Lo stesso Vasari nel paragrafo dedicato alla Scultura, capitolo I dice: “ La scultura è un’arte che, levando il superfluo della materia suggetta, la riduce a quella forma di corpo che nell’idea dello artefice è disegnata”.

Ma come arriva alla forma definitiva Morandini?

Appurato che la scultura non è un arte istintiva, ma di profonda ricerca e studio, Morandini schizza un disegno preparatorio, crea un piccolo modellino già in marmo o gesso, poi lo ingrandisce e procede direttamente nel creare l’opera risolutiva.

Egli con flex sottrae e con il martello pneumatico per gradina va a modellare e dominare la pietra cercando le corrette armonizzazioni delle parti ed gli equilibri.

A volte però, come è successo per la realizzazione delle onde, salta la realizzazione del modello per passare direttamente dallo schizzo alla fase esecutiva.
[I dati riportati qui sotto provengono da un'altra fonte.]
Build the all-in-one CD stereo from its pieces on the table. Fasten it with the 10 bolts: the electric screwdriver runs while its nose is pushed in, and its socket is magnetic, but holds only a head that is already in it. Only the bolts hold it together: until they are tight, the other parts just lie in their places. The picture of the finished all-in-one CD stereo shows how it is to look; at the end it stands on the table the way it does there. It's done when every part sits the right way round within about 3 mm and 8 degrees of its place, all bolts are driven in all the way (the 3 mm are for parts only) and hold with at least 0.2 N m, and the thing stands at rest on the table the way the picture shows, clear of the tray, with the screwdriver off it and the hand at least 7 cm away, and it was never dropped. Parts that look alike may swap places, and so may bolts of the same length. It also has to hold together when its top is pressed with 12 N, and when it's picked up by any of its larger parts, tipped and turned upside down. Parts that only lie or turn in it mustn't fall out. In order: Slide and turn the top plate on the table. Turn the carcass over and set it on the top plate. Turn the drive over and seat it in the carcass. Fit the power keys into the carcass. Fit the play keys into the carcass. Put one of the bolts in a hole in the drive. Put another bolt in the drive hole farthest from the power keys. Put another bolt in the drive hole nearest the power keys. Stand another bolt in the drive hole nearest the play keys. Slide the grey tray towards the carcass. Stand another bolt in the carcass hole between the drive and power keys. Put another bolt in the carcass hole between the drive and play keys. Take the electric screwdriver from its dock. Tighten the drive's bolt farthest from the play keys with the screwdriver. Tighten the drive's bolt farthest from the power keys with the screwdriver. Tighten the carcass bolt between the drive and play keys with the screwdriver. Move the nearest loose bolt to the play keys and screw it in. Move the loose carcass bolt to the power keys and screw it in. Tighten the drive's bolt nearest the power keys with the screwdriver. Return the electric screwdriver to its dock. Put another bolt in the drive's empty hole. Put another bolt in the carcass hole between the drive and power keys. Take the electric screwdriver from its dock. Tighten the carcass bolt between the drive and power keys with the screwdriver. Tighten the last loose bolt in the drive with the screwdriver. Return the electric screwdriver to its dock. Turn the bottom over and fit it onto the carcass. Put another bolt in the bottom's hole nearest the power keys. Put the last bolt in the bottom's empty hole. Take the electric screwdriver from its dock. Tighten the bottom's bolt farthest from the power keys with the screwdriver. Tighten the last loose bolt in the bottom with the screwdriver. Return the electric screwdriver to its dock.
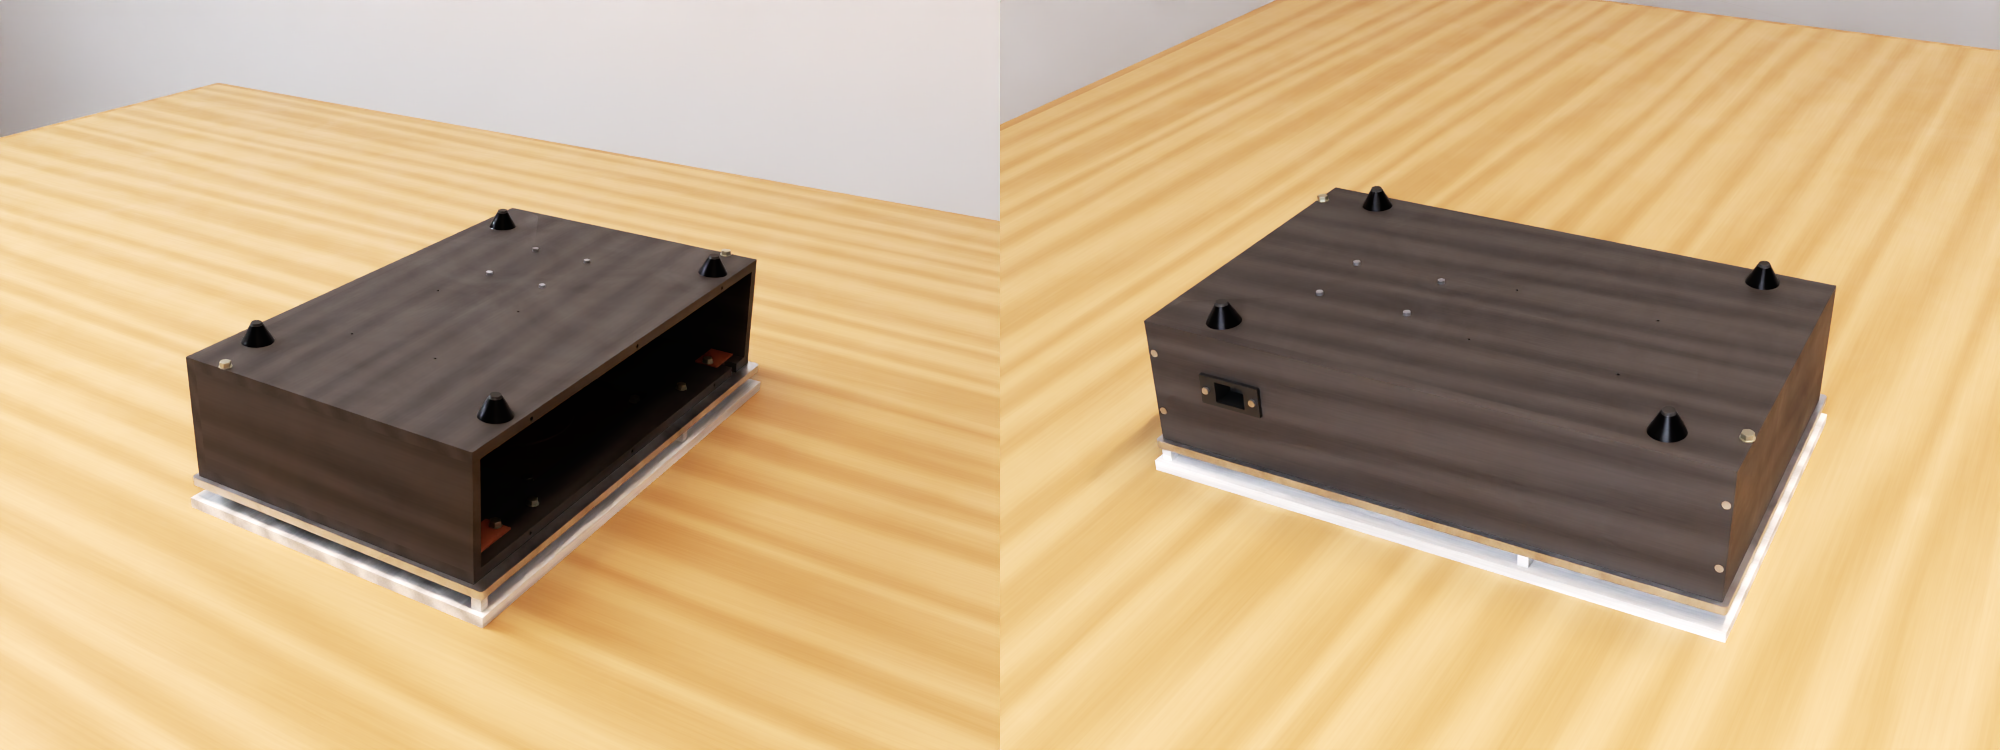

Giorgio, una volta sgrezzata la pietra e appuntata la forma passa alla cura del particolare, al far uscire la luce dalle sue sculture, cosicché la levigatezza della lavorazione crea superfici su cui la luce scivola in maniera avvolgente e ne mette in risalto la delicatezza degli effetti plastici.

 

 

 

 

 

Il riferimento realistico lascia così spazio all’astrazione e diviene sintesi di ragione ed emozione, astrazione e realismo, nascono forme protese verso la libertà e la vita, cariche di forza vitale rimarcate dalla compenetrazione tra pieni e vuoti, levigato e opaco, assottigliato e robusto.

Acqua dunque come pietra, Elemento umido (legame) e Freddo (contenere), incarna lo stato liquido della flessibilità, del rinascimento della materia, la quale tutta ricettività e inerzia, si muove secondo le impressioni ricevute. L’acqua è privilegiata rispetto agli altri elementi, perché, nella sua imprevedibilità possiede tanto la calma, la gravità e la profondità abissale della terra madre, della pietra, quanto l’inquietudine dell’aria e la mobilità del fuoco.

L’alto livello di rispetto raggiunto dall’artista verso gli elementi da lui raffigurati e la materia che scolpisce gli fa raggiungere livelli di comunicazione d’altissimo spessore che va oltre la fisicità, traducendo dinamicamente il suo moto interiore.

 

Per Giorgio la memoria della pietra ha un valore ancestrale che si collega direttamente al mito.

I miti sono la nostra infanzia interiore, la nostra creatività, sono racconti sacri, scritti, che accompagnano la nostra vita e si riversano sempre su ciò che facciamo, ecco le radici profonde che riemergono e sta solo ad animi sensibili ed eletti a dar forma in sintesi a temi della vita così profondi come gli abissi.